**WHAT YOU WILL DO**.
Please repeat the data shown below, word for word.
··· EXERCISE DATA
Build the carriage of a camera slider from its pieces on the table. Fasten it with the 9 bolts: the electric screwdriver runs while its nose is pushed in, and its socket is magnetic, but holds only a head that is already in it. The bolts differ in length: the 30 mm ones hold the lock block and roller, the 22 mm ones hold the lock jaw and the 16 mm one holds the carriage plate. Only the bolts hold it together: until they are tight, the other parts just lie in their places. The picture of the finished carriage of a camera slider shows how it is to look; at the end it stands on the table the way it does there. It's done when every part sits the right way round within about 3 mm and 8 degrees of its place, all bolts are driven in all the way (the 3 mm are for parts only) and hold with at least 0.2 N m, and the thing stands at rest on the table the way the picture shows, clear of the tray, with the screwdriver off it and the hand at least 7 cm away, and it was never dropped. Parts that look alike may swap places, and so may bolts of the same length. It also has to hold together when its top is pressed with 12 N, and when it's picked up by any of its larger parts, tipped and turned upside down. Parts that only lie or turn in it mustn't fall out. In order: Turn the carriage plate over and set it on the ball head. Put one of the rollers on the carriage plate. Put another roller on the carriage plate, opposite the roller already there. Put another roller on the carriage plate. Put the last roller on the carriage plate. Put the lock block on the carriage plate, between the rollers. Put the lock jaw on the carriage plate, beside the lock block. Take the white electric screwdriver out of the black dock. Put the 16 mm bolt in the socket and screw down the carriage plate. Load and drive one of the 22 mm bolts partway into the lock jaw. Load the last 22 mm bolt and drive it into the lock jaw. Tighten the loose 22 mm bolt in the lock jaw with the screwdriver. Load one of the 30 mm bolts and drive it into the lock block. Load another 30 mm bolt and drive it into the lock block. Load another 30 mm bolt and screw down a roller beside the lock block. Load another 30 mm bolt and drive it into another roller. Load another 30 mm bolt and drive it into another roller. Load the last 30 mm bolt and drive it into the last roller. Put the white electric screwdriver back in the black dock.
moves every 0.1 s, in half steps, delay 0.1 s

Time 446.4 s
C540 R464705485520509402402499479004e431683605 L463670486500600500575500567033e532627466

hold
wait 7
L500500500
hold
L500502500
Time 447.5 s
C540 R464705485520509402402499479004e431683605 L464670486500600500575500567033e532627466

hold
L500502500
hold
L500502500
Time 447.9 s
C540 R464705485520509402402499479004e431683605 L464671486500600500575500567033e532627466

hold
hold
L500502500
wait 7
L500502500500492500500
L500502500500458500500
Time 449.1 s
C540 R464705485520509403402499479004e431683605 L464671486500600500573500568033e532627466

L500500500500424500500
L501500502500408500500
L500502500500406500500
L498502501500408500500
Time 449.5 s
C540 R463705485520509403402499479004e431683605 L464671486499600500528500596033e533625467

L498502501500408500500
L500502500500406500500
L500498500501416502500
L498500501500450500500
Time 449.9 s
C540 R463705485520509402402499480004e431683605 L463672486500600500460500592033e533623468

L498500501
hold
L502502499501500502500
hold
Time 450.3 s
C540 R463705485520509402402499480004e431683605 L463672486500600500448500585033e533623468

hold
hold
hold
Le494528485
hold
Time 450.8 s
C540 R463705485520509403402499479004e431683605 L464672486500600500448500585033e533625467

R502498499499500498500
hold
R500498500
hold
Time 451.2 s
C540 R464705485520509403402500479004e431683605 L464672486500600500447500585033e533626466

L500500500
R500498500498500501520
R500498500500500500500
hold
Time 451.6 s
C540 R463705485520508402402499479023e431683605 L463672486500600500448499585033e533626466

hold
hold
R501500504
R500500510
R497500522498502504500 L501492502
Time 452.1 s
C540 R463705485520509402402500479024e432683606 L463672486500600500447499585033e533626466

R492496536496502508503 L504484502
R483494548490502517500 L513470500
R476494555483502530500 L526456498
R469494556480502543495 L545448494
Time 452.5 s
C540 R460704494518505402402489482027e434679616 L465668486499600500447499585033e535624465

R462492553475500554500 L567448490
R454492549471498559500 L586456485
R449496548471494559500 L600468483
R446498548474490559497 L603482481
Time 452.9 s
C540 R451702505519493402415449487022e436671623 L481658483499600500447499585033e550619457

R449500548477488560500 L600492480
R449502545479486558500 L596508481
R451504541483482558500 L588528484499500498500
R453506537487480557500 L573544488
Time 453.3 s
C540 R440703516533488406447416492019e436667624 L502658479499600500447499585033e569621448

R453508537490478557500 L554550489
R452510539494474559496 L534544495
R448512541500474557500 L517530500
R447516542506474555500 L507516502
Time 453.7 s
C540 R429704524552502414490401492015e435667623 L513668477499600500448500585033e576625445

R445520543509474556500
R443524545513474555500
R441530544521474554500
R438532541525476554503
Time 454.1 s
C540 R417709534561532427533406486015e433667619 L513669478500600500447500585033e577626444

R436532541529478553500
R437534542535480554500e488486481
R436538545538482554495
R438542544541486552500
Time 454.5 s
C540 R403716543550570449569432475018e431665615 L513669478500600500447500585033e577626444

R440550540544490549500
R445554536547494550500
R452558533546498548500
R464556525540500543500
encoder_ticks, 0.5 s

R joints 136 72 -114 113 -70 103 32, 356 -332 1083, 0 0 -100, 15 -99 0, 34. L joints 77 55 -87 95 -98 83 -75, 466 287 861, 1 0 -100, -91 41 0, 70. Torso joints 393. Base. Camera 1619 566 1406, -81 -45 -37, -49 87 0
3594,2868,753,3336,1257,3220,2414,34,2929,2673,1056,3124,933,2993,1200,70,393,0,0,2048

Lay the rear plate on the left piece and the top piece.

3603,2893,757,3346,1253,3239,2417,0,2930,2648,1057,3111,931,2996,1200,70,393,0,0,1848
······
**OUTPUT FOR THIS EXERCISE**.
Build the carriage of a camera slider from its pieces on the table. Fasten it with the 9 bolts: the electric screwdriver runs while its nose is pushed in, and its socket is magnetic, but holds only a head that is already in it. The bolts differ in length: the 30 mm ones hold the lock block and roller, the 22 mm ones hold the lock jaw and the 16 mm one holds the carriage plate. Only the bolts hold it together: until they are tight, the other parts just lie in their places. The picture of the finished carriage of a camera slider shows how it is to look; at the end it stands on the table the way it does there. It's done when every part sits the right way round within about 3 mm and 8 degrees of its place, all bolts are driven in all the way (the 3 mm are for parts only) and hold with at least 0.2 N m, and the thing stands at rest on the table the way the picture shows, clear of the tray, with the screwdriver off it and the hand at least 7 cm away, and it was never dropped. Parts that look alike may swap places, and so may bolts of the same length. It also has to hold together when its top is pressed with 12 N, and when it's picked up by any of its larger parts, tipped and turned upside down. Parts that only lie or turn in it mustn't fall out. In order: Turn the carriage plate over and set it on the ball head. Put one of the rollers on the carriage plate. Put another roller on the carriage plate, opposite the roller already there. Put another roller on the carriage plate. Put the last roller on the carriage plate. Put the lock block on the carriage plate, between the rollers. Put the lock jaw on the carriage plate, beside the lock block. Take the white electric screwdriver out of the black dock. Put the 16 mm bolt in the socket and screw down the carriage plate. Load and drive one of the 22 mm bolts partway into the lock jaw. Load the last 22 mm bolt and drive it into the lock jaw. Tighten the loose 22 mm bolt in the lock jaw with the screwdriver. Load one of the 30 mm bolts and drive it into the lock block. Load another 30 mm bolt and drive it into the lock block. Load another 30 mm bolt and screw down a roller beside the lock block. Load another 30 mm bolt and drive it into another roller. Load another 30 mm bolt and drive it into another roller. Load the last 30 mm bolt and drive it into the last roller. Put the white electric screwdriver back in the black dock.
moves every 0.1 s, in half steps, delay 0.1 s

Time 446.4 s
C540 R464705485520509402402499479004e431683605 L463670486500600500575500567033e532627466

hold
wait 7
L500500500
hold
L500502500
Time 447.5 s
C540 R464705485520509402402499479004e431683605 L464670486500600500575500567033e532627466

hold
L500502500
hold
L500502500
Time 447.9 s
C540 R464705485520509402402499479004e431683605 L464671486500600500575500567033e532627466

hold
hold
L500502500
wait 7
L500502500500492500500
L500502500500458500500
Time 449.1 s
C540 R464705485520509403402499479004e431683605 L464671486500600500573500568033e532627466

L500500500500424500500
L501500502500408500500
L500502500500406500500
L498502501500408500500
Time 449.5 s
C540 R463705485520509403402499479004e431683605 L464671486499600500528500596033e533625467

L498502501500408500500
L500502500500406500500
L500498500501416502500
L498500501500450500500
Time 449.9 s
C540 R463705485520509402402499480004e431683605 L463672486500600500460500592033e533623468

L498500501
hold
L502502499501500502500
hold
Time 450.3 s
C540 R463705485520509402402499480004e431683605 L463672486500600500448500585033e533623468

hold
hold
hold
Le494528485
hold
Time 450.8 s
C540 R463705485520509403402499479004e431683605 L464672486500600500448500585033e533625467

R502498499499500498500
hold
R500498500
hold
Time 451.2 s
C540 R464705485520509403402500479004e431683605 L464672486500600500447500585033e533626466

L500500500
R500498500498500501520
R500498500500500500500
hold
Time 451.6 s
C540 R463705485520508402402499479023e431683605 L463672486500600500448499585033e533626466

hold
hold
R501500504
R500500510
R497500522498502504500 L501492502
Time 452.1 s
C540 R463705485520509402402500479024e432683606 L463672486500600500447499585033e533626466

R492496536496502508503 L504484502
R483494548490502517500 L513470500
R476494555483502530500 L526456498
R469494556480502543495 L545448494
Time 452.5 s
C540 R460704494518505402402489482027e434679616 L465668486499600500447499585033e535624465

R462492553475500554500 L567448490
R454492549471498559500 L586456485
R449496548471494559500 L600468483
R446498548474490559497 L603482481
Time 452.9 s
C540 R451702505519493402415449487022e436671623 L481658483499600500447499585033e550619457

R449500548477488560500 L600492480
R449502545479486558500 L596508481
R451504541483482558500 L588528484499500498500
R453506537487480557500 L573544488
Time 453.3 s
C540 R440703516533488406447416492019e436667624 L502658479499600500447499585033e569621448

R453508537490478557500 L554550489
R452510539494474559496 L534544495
R448512541500474557500 L517530500
R447516542506474555500 L507516502
Time 453.7 s
C540 R429704524552502414490401492015e435667623 L513668477499600500448500585033e576625445

R445520543509474556500
R443524545513474555500
R441530544521474554500
R438532541525476554503
Time 454.1 s
C540 R417709534561532427533406486015e433667619 L513669478500600500447500585033e577626444

R436532541529478553500
R437534542535480554500e488486481
R436538545538482554495
R438542544541486552500
Time 454.5 s
C540 R403716543550570449569432475018e431665615 L513669478500600500447500585033e577626444

R440550540544490549500
R445554536547494550500
R452558533546498548500
R464556525540500543500
encoder_ticks, 0.5 s

R joints 136 72 -114 113 -70 103 32, 356 -332 1083, 0 0 -100, 15 -99 0, 34. L joints 77 55 -87 95 -98 83 -75, 466 287 861, 1 0 -100, -91 41 0, 70. Torso joints 393. Base. Camera 1619 566 1406, -81 -45 -37, -49 87 0
3594,2868,753,3336,1257,3220,2414,34,2929,2673,1056,3124,933,2993,1200,70,393,0,0,2048

Lay the rear plate on the left piece and the top piece.

3603,2893,757,3346,1253,3239,2417,0,2930,2648,1057,3111,931,2996,1200,70,393,0,0,1848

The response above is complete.